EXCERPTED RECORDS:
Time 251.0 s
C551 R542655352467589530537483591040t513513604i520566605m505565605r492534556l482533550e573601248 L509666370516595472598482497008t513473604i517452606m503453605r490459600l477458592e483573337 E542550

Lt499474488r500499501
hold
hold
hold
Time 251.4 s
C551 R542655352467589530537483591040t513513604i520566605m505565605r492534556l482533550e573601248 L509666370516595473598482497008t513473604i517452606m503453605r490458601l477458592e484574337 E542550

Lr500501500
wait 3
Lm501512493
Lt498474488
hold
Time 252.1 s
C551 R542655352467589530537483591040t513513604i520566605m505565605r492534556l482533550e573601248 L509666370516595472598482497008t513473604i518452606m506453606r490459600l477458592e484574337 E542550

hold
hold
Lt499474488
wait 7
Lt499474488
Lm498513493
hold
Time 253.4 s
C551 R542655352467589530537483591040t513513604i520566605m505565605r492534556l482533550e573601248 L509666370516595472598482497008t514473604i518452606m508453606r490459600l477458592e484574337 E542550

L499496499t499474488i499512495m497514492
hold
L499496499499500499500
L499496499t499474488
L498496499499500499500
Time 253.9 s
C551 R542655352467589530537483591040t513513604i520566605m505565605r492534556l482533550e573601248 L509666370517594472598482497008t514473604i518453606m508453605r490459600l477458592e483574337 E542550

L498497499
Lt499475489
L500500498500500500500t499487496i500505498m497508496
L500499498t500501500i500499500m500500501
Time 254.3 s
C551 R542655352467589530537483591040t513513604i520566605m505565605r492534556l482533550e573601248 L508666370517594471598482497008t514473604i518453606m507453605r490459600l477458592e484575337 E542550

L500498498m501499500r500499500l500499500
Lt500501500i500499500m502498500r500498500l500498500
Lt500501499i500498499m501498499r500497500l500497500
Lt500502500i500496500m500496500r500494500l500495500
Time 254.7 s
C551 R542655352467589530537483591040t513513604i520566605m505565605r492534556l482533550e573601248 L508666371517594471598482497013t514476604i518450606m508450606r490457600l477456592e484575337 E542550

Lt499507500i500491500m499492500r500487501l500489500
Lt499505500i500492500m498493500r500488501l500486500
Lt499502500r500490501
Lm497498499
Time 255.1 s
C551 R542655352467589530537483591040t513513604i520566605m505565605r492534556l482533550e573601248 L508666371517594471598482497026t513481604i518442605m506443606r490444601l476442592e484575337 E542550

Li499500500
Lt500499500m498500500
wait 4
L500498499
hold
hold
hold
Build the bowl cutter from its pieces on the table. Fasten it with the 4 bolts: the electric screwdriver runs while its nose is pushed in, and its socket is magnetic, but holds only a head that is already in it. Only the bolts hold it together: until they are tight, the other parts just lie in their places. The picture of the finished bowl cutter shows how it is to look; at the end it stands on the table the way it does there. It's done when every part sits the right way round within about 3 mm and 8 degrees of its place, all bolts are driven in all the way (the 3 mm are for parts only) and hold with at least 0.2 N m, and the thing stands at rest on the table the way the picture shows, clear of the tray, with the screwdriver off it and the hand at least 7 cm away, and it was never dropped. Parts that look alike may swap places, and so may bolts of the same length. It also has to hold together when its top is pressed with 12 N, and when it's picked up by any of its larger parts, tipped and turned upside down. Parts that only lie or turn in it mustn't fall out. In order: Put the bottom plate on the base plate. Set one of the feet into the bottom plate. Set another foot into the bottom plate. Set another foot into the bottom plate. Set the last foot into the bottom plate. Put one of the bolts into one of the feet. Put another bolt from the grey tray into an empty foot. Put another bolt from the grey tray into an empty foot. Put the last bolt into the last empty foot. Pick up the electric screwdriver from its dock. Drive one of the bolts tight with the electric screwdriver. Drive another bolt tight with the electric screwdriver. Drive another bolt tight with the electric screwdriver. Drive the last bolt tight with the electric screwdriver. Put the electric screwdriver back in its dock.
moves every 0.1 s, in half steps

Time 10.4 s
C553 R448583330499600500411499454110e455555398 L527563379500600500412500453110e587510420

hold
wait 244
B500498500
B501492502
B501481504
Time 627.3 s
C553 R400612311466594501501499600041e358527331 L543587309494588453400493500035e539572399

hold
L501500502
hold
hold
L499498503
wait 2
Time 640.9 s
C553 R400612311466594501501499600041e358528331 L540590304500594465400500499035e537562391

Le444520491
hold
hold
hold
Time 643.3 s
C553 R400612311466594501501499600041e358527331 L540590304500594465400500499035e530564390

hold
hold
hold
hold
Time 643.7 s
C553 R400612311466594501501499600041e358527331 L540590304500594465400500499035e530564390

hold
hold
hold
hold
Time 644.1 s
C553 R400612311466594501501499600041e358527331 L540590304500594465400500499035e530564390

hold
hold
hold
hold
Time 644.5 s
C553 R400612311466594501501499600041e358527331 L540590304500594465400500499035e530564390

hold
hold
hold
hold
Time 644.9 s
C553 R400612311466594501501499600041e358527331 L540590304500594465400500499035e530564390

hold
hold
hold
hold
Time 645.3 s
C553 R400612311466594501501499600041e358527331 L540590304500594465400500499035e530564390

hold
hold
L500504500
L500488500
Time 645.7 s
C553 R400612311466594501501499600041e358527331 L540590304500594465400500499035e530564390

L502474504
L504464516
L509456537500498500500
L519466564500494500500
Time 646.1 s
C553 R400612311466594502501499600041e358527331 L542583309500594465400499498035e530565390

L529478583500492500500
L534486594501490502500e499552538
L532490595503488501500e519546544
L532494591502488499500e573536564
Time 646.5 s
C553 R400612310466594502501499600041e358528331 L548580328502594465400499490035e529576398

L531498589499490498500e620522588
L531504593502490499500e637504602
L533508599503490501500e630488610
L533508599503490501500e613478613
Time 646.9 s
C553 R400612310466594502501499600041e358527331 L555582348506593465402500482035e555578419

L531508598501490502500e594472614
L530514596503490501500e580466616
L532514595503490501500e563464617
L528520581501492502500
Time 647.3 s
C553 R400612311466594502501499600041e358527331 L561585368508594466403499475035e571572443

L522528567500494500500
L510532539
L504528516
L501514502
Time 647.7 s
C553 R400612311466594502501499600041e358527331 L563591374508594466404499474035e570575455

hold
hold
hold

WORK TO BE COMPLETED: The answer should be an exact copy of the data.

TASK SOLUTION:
Time 251.0 s
C551 R542655352467589530537483591040t513513604i520566605m505565605r492534556l482533550e573601248 L509666370516595472598482497008t513473604i517452606m503453605r490459600l477458592e483573337 E542550

Lt499474488r500499501
hold
hold
hold
Time 251.4 s
C551 R542655352467589530537483591040t513513604i520566605m505565605r492534556l482533550e573601248 L509666370516595473598482497008t513473604i517452606m503453605r490458601l477458592e484574337 E542550

Lr500501500
wait 3
Lm501512493
Lt498474488
hold
Time 252.1 s
C551 R542655352467589530537483591040t513513604i520566605m505565605r492534556l482533550e573601248 L509666370516595472598482497008t513473604i518452606m506453606r490459600l477458592e484574337 E542550

hold
hold
Lt499474488
wait 7
Lt499474488
Lm498513493
hold
Time 253.4 s
C551 R542655352467589530537483591040t513513604i520566605m505565605r492534556l482533550e573601248 L509666370516595472598482497008t514473604i518452606m508453606r490459600l477458592e484574337 E542550

L499496499t499474488i499512495m497514492
hold
L499496499499500499500
L499496499t499474488
L498496499499500499500
Time 253.9 s
C551 R542655352467589530537483591040t513513604i520566605m505565605r492534556l482533550e573601248 L509666370517594472598482497008t514473604i518453606m508453605r490459600l477458592e483574337 E542550

L498497499
Lt499475489
L500500498500500500500t499487496i500505498m497508496
L500499498t500501500i500499500m500500501
Time 254.3 s
C551 R542655352467589530537483591040t513513604i520566605m505565605r492534556l482533550e573601248 L508666370517594471598482497008t514473604i518453606m507453605r490459600l477458592e484575337 E542550

L500498498m501499500r500499500l500499500
Lt500501500i500499500m502498500r500498500l500498500
Lt500501499i500498499m501498499r500497500l500497500
Lt500502500i500496500m500496500r500494500l500495500
Time 254.7 s
C551 R542655352467589530537483591040t513513604i520566605m505565605r492534556l482533550e573601248 L508666371517594471598482497013t514476604i518450606m508450606r490457600l477456592e484575337 E542550

Lt499507500i500491500m499492500r500487501l500489500
Lt499505500i500492500m498493500r500488501l500486500
Lt499502500r500490501
Lm497498499
Time 255.1 s
C551 R542655352467589530537483591040t513513604i520566605m505565605r492534556l482533550e573601248 L508666371517594471598482497026t513481604i518442605m506443606r490444601l476442592e484575337 E542550

Li499500500
Lt500499500m498500500
wait 4
L500498499
hold
hold
hold
Build the bowl cutter from its pieces on the table. Fasten it with the 4 bolts: the electric screwdriver runs while its nose is pushed in, and its socket is magnetic, but holds only a head that is already in it. Only the bolts hold it together: until they are tight, the other parts just lie in their places. The picture of the finished bowl cutter shows how it is to look; at the end it stands on the table the way it does there. It's done when every part sits the right way round within about 3 mm and 8 degrees of its place, all bolts are driven in all the way (the 3 mm are for parts only) and hold with at least 0.2 N m, and the thing stands at rest on the table the way the picture shows, clear of the tray, with the screwdriver off it and the hand at least 7 cm away, and it was never dropped. Parts that look alike may swap places, and so may bolts of the same length. It also has to hold together when its top is pressed with 12 N, and when it's picked up by any of its larger parts, tipped and turned upside down. Parts that only lie or turn in it mustn't fall out. In order: Put the bottom plate on the base plate. Set one of the feet into the bottom plate. Set another foot into the bottom plate. Set another foot into the bottom plate. Set the last foot into the bottom plate. Put one of the bolts into one of the feet. Put another bolt from the grey tray into an empty foot. Put another bolt from the grey tray into an empty foot. Put the last bolt into the last empty foot. Pick up the electric screwdriver from its dock. Drive one of the bolts tight with the electric screwdriver. Drive another bolt tight with the electric screwdriver. Drive another bolt tight with the electric screwdriver. Drive the last bolt tight with the electric screwdriver. Put the electric screwdriver back in its dock.
moves every 0.1 s, in half steps

Time 10.4 s
C553 R448583330499600500411499454110e455555398 L527563379500600500412500453110e587510420

hold
wait 244
B500498500
B501492502
B501481504
Time 627.3 s
C553 R400612311466594501501499600041e358527331 L543587309494588453400493500035e539572399

hold
L501500502
hold
hold
L499498503
wait 2
Time 640.9 s
C553 R400612311466594501501499600041e358528331 L540590304500594465400500499035e537562391

Le444520491
hold
hold
hold
Time 643.3 s
C553 R400612311466594501501499600041e358527331 L540590304500594465400500499035e530564390

hold
hold
hold
hold
Time 643.7 s
C553 R400612311466594501501499600041e358527331 L540590304500594465400500499035e530564390

hold
hold
hold
hold
Time 644.1 s
C553 R400612311466594501501499600041e358527331 L540590304500594465400500499035e530564390

hold
hold
hold
hold
Time 644.5 s
C553 R400612311466594501501499600041e358527331 L540590304500594465400500499035e530564390

hold
hold
hold
hold
Time 644.9 s
C553 R400612311466594501501499600041e358527331 L540590304500594465400500499035e530564390

hold
hold
hold
hold
Time 645.3 s
C553 R400612311466594501501499600041e358527331 L540590304500594465400500499035e530564390

hold
hold
L500504500
L500488500
Time 645.7 s
C553 R400612311466594501501499600041e358527331 L540590304500594465400500499035e530564390

L502474504
L504464516
L509456537500498500500
L519466564500494500500
Time 646.1 s
C553 R400612311466594502501499600041e358527331 L542583309500594465400499498035e530565390

L529478583500492500500
L534486594501490502500e499552538
L532490595503488501500e519546544
L532494591502488499500e573536564
Time 646.5 s
C553 R400612310466594502501499600041e358528331 L548580328502594465400499490035e529576398

L531498589499490498500e620522588
L531504593502490499500e637504602
L533508599503490501500e630488610
L533508599503490501500e613478613
Time 646.9 s
C553 R400612310466594502501499600041e358527331 L555582348506593465402500482035e555578419

L531508598501490502500e594472614
L530514596503490501500e580466616
L532514595503490501500e563464617
L528520581501492502500
Time 647.3 s
C553 R400612311466594502501499600041e358527331 L561585368508594466403499475035e571572443

L522528567500494500500
L510532539
L504528516
L501514502
Time 647.7 s
C553 R400612311466594502501499600041e358527331 L563591374508594466404499474035e570575455

hold
hold
hold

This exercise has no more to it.